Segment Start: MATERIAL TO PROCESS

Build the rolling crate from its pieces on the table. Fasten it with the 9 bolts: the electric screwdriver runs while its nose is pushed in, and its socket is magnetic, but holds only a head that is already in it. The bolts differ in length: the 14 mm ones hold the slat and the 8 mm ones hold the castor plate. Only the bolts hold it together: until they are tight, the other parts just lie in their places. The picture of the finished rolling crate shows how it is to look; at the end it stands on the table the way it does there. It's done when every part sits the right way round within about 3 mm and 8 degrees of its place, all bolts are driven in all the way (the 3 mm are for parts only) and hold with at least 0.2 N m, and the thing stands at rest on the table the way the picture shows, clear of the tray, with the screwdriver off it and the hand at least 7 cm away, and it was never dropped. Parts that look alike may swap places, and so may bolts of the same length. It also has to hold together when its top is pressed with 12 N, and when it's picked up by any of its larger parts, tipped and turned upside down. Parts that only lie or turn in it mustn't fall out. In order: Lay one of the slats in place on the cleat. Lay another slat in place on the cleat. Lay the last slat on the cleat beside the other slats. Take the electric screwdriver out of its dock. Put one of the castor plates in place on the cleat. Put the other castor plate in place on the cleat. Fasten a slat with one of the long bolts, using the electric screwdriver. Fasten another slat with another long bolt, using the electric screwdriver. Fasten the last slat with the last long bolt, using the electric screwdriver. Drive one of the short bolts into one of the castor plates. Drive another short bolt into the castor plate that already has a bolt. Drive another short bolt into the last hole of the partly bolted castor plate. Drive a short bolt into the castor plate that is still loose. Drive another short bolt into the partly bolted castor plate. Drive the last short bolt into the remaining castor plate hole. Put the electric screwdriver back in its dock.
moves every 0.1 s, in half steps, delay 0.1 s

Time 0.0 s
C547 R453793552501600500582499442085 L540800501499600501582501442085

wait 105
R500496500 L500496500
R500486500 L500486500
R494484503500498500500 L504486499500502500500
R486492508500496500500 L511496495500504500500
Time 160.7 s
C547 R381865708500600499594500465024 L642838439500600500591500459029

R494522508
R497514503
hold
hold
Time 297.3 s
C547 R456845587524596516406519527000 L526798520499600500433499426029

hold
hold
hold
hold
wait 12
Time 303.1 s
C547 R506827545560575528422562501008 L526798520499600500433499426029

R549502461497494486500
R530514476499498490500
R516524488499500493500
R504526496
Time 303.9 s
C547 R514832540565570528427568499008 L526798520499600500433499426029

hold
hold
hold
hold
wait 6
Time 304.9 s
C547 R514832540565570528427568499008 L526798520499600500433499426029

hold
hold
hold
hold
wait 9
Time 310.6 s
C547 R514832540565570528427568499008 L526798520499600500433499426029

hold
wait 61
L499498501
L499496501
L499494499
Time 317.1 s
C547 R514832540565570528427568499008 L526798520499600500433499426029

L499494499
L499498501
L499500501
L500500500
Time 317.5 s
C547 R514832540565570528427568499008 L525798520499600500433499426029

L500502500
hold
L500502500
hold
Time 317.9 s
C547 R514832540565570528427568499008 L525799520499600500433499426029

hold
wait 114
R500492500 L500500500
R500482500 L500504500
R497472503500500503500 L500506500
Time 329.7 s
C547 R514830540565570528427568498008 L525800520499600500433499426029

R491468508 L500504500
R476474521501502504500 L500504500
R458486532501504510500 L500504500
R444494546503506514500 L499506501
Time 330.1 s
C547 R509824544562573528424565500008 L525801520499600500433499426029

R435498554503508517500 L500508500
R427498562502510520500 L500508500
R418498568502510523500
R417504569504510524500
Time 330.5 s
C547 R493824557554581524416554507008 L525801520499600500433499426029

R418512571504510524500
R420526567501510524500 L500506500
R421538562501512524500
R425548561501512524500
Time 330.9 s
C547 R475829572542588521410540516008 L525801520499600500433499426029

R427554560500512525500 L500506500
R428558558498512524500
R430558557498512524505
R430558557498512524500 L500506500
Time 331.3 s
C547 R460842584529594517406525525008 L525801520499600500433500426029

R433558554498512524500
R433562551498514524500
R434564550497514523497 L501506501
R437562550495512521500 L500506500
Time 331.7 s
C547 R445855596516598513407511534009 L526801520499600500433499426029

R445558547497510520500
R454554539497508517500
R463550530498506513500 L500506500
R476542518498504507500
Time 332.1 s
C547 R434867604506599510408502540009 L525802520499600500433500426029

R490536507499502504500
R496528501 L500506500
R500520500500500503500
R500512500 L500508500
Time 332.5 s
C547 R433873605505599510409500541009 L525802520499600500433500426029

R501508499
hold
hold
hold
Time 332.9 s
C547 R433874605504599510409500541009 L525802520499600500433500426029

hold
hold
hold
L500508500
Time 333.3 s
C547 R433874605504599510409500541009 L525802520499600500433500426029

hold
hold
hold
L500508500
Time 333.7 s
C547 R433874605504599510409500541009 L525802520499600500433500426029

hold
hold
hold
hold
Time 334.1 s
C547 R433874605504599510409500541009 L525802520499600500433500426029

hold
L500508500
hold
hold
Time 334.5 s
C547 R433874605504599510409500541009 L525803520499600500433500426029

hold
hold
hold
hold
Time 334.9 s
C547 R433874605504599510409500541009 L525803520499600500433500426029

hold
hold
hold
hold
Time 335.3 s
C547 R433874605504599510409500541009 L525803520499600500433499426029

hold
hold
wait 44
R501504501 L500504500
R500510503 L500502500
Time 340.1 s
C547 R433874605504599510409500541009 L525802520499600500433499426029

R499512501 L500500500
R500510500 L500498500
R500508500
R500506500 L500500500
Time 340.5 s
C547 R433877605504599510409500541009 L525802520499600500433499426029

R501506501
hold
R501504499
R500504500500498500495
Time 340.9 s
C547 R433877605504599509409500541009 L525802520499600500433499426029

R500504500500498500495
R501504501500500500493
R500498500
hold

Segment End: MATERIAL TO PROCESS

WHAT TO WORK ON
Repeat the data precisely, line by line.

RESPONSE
Build the rolling crate from its pieces on the table. Fasten it with the 9 bolts: the electric screwdriver runs while its nose is pushed in, and its socket is magnetic, but holds only a head that is already in it. The bolts differ in length: the 14 mm ones hold the slat and the 8 mm ones hold the castor plate. Only the bolts hold it together: until they are tight, the other parts just lie in their places. The picture of the finished rolling crate shows how it is to look; at the end it stands on the table the way it does there. It's done when every part sits the right way round within about 3 mm and 8 degrees of its place, all bolts are driven in all the way (the 3 mm are for parts only) and hold with at least 0.2 N m, and the thing stands at rest on the table the way the picture shows, clear of the tray, with the screwdriver off it and the hand at least 7 cm away, and it was never dropped. Parts that look alike may swap places, and so may bolts of the same length. It also has to hold together when its top is pressed with 12 N, and when it's picked up by any of its larger parts, tipped and turned upside down. Parts that only lie or turn in it mustn't fall out. In order: Lay one of the slats in place on the cleat. Lay another slat in place on the cleat. Lay the last slat on the cleat beside the other slats. Take the electric screwdriver out of its dock. Put one of the castor plates in place on the cleat. Put the other castor plate in place on the cleat. Fasten a slat with one of the long bolts, using the electric screwdriver. Fasten another slat with another long bolt, using the electric screwdriver. Fasten the last slat with the last long bolt, using the electric screwdriver. Drive one of the short bolts into one of the castor plates. Drive another short bolt into the castor plate that already has a bolt. Drive another short bolt into the last hole of the partly bolted castor plate. Drive a short bolt into the castor plate that is still loose. Drive another short bolt into the partly bolted castor plate. Drive the last short bolt into the remaining castor plate hole. Put the electric screwdriver back in its dock.
moves every 0.1 s, in half steps, delay 0.1 s

Time 0.0 s
C547 R453793552501600500582499442085 L540800501499600501582501442085

wait 105
R500496500 L500496500
R500486500 L500486500
R494484503500498500500 L504486499500502500500
R486492508500496500500 L511496495500504500500
Time 160.7 s
C547 R381865708500600499594500465024 L642838439500600500591500459029

R494522508
R497514503
hold
hold
Time 297.3 s
C547 R456845587524596516406519527000 L526798520499600500433499426029

hold
hold
hold
hold
wait 12
Time 303.1 s
C547 R506827545560575528422562501008 L526798520499600500433499426029

R549502461497494486500
R530514476499498490500
R516524488499500493500
R504526496
Time 303.9 s
C547 R514832540565570528427568499008 L526798520499600500433499426029

hold
hold
hold
hold
wait 6
Time 304.9 s
C547 R514832540565570528427568499008 L526798520499600500433499426029

hold
hold
hold
hold
wait 9
Time 310.6 s
C547 R514832540565570528427568499008 L526798520499600500433499426029

hold
wait 61
L499498501
L499496501
L499494499
Time 317.1 s
C547 R514832540565570528427568499008 L526798520499600500433499426029

L499494499
L499498501
L499500501
L500500500
Time 317.5 s
C547 R514832540565570528427568499008 L525798520499600500433499426029

L500502500
hold
L500502500
hold
Time 317.9 s
C547 R514832540565570528427568499008 L525799520499600500433499426029

hold
wait 114
R500492500 L500500500
R500482500 L500504500
R497472503500500503500 L500506500
Time 329.7 s
C547 R514830540565570528427568498008 L525800520499600500433499426029

R491468508 L500504500
R476474521501502504500 L500504500
R458486532501504510500 L500504500
R444494546503506514500 L499506501
Time 330.1 s
C547 R509824544562573528424565500008 L525801520499600500433499426029

R435498554503508517500 L500508500
R427498562502510520500 L500508500
R418498568502510523500
R417504569504510524500
Time 330.5 s
C547 R493824557554581524416554507008 L525801520499600500433499426029

R418512571504510524500
R420526567501510524500 L500506500
R421538562501512524500
R425548561501512524500
Time 330.9 s
C547 R475829572542588521410540516008 L525801520499600500433499426029

R427554560500512525500 L500506500
R428558558498512524500
R430558557498512524505
R430558557498512524500 L500506500
Time 331.3 s
C547 R460842584529594517406525525008 L525801520499600500433500426029

R433558554498512524500
R433562551498514524500
R434564550497514523497 L501506501
R437562550495512521500 L500506500
Time 331.7 s
C547 R445855596516598513407511534009 L526801520499600500433499426029

R445558547497510520500
R454554539497508517500
R463550530498506513500 L500506500
R476542518498504507500
Time 332.1 s
C547 R434867604506599510408502540009 L525802520499600500433500426029

R490536507499502504500
R496528501 L500506500
R500520500500500503500
R500512500 L500508500
Time 332.5 s
C547 R433873605505599510409500541009 L525802520499600500433500426029

R501508499
hold
hold
hold
Time 332.9 s
C547 R433874605504599510409500541009 L525802520499600500433500426029

hold
hold
hold
L500508500
Time 333.3 s
C547 R433874605504599510409500541009 L525802520499600500433500426029

hold
hold
hold
L500508500
Time 333.7 s
C547 R433874605504599510409500541009 L525802520499600500433500426029

hold
hold
hold
hold
Time 334.1 s
C547 R433874605504599510409500541009 L525802520499600500433500426029

hold
L500508500
hold
hold
Time 334.5 s
C547 R433874605504599510409500541009 L525803520499600500433500426029

hold
hold
hold
hold
Time 334.9 s
C547 R433874605504599510409500541009 L525803520499600500433500426029

hold
hold
hold
hold
Time 335.3 s
C547 R433874605504599510409500541009 L525803520499600500433499426029

hold
hold
wait 44
R501504501 L500504500
R500510503 L500502500
Time 340.1 s
C547 R433874605504599510409500541009 L525802520499600500433499426029

R499512501 L500500500
R500510500 L500498500
R500508500
R500506500 L500500500
Time 340.5 s
C547 R433877605504599510409500541009 L525802520499600500433499426029

R501506501
hold
R501504499
R500504500500498500495
Time 340.9 s
C547 R433877605504599509409500541009 L525802520499600500433499426029

R500504500500498500495
R501504501500500500493
R500498500
hold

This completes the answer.